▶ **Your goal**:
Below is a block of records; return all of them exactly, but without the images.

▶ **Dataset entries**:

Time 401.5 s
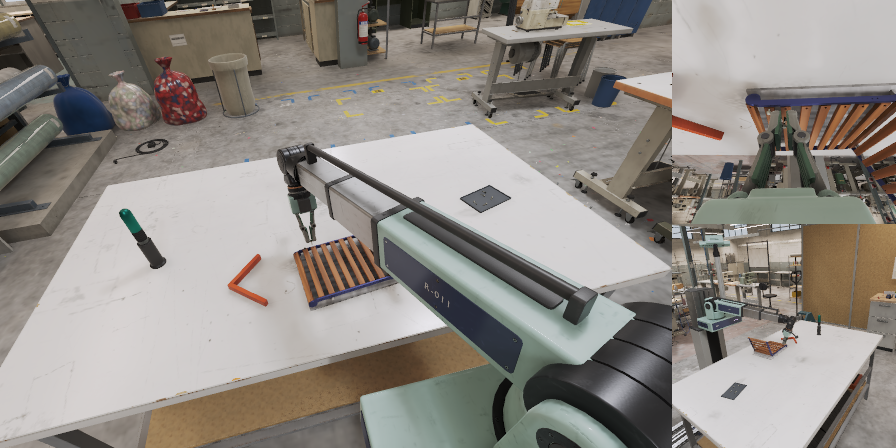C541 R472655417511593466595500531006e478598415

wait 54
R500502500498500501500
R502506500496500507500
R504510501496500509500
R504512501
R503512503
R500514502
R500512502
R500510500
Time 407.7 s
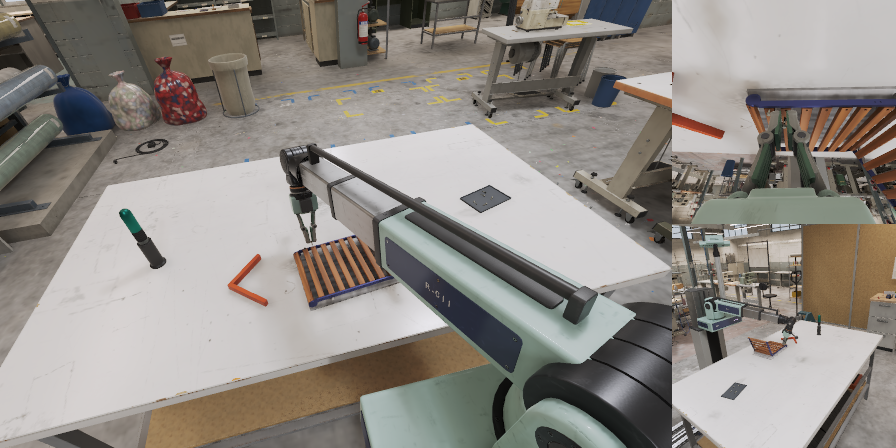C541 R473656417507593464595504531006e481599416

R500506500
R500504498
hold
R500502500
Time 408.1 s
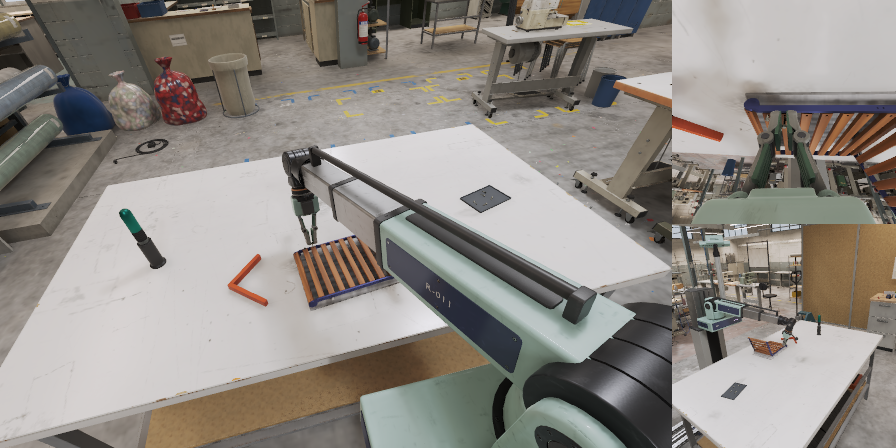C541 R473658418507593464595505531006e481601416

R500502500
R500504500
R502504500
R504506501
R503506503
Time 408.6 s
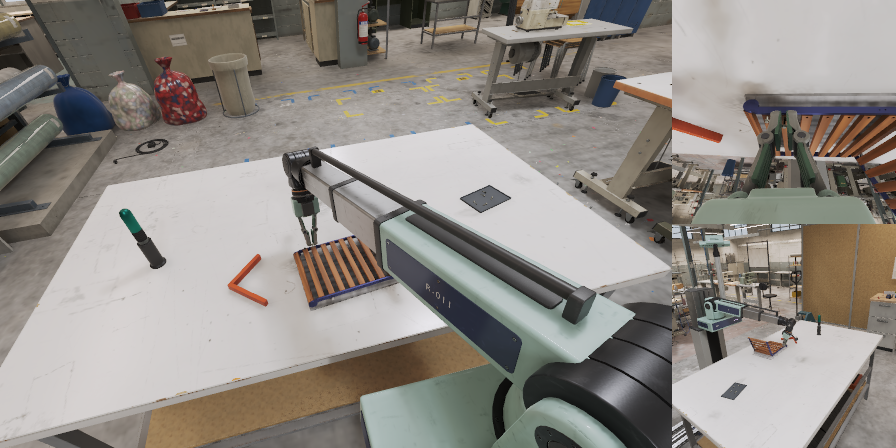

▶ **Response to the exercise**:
Time 401.5 s
C541 R472655417511593466595500531006e478598415

wait 54
R500502500498500501500
R502506500496500507500
R504510501496500509500
R504512501
R503512503
R500514502
R500512502
R500510500
Time 407.7 s
C541 R473656417507593464595504531006e481599416

R500506500
R500504498
hold
R500502500
Time 408.1 s
C541 R473658418507593464595505531006e481601416

R500502500
R500504500
R502504500
R504506501
R503506503
Time 408.6 s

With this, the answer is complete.